Iran. Cryptocurrencies. Sanctions.

This August Iran announced the first foreign trade cryptocurrency transaction worth $10 million. There is still no reliable information on how exactly this operation was carried out, since it is obvious that the country is not interested in disseminating details. However, many questions have arisen. First of all, what cryptocurrency was used and how exactly this transaction was made. Let's try to figure out how it could be and what benefits it will bring to the country's economy.

Iran legalized cryptocurrency mining back in 2019. According to some reports, about 4.5% of the world's bitcoin is mined in Iran. According to Iran’s data, since 2019, the country has been using bitcoin to sell oil to its partners, primarily China, bypassing sanctions. A report of the Analytical Center under the President of the country was published, which indicated that cryptocurrency mining can provide up to $2 million in income per day. The development of the mining industry also contributes to the growth of employment and the development of the country's energy market.

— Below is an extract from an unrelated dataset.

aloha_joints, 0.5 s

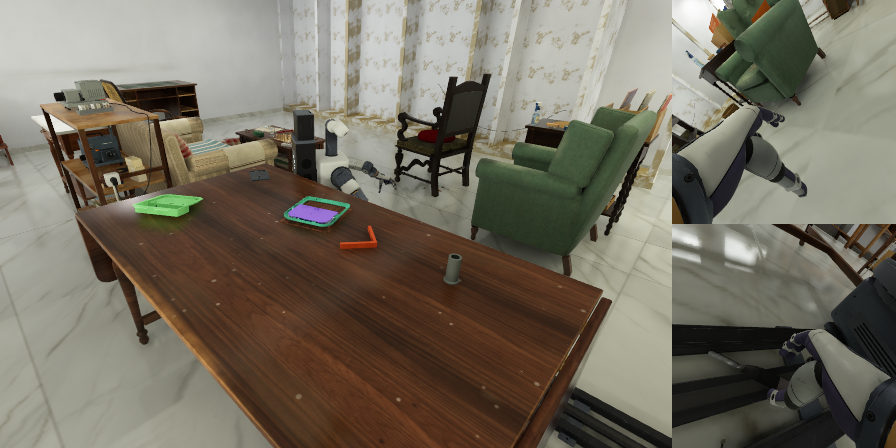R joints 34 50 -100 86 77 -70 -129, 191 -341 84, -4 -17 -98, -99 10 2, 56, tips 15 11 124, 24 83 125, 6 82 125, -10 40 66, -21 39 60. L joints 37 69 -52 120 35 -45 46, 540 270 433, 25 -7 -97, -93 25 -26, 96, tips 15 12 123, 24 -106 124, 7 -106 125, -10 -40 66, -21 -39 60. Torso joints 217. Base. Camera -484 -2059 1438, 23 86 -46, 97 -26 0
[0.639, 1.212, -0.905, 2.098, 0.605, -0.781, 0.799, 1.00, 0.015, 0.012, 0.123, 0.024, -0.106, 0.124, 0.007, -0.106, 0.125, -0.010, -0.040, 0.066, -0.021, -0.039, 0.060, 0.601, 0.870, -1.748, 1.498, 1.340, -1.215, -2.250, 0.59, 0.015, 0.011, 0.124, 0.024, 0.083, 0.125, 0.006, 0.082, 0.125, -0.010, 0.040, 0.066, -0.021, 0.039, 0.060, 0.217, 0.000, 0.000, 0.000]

Iran equates mining with industrial production. The country is popular among miners because of cheap electricity. At the beginning of 2020, more than 1,000 cryptocurrency mining licenses were issued in the country. The growth in mining volume was also due to the relocation of miners from China to the country. After the ban on cryptocurrency mining in China, a large number of Chinese companies moved to Kazakhstan, Russia and Iran.

Thus, Iran has an impressive pool of cryptocurrency liquidity, which makes it possible to conduct transactions with cryptocurrency through various exchanges. For example, the Binance crypto exchange has been repeatedly attacked by the US authorities for turning a blind eye to Iranian traders and not taking restrictive measures against them. Moreover according to some information an above mentioned transaction was carried out on the Binance exchange .

In 2019 Iran launched its own gold-backed cryptocurrency PayMon. The main purpose of this cryptocurrency, as stated, was the need to use it to circumvent sanctions, primarily when trading with China. Unfortunately, there is no meaningful information about the use of PayMon, and therefore, we cannot draw a conclusion about its effectiveness. However, the plan was precisely to create an intermediate liquidity token so that it would be possible to exchange this token for cryptocurrency or Iranian Rial.

According to the Iranian authorities, the transaction made in cryptocurrency was successful and it is planned to expand the use of cryptocurrency and smart contracts in foreign trade operations in the future. Thus, it can be assumed that Iran could not use Bitcoin, but some other cryptocurrency, and the transaction was carried out using a smart contract for the purpose of some kind of “mixing” and exchange of digital assets. On the other hand, the smart contract could be used for technical purposes on a trade finance platform.

In any case, the experience of Iran in the near future will show how cryptocurrencies can become the groundwork for a new, decentralized financial system that will be resistant to restrictions and ensure the uninterrupted exchange of financial information.

The TokenScope team will continue to monitor the development of cryptocurrency regulation in Iran, as well as the most important changes in world’scrypto regulation and provide a comprehensive and prompt overview.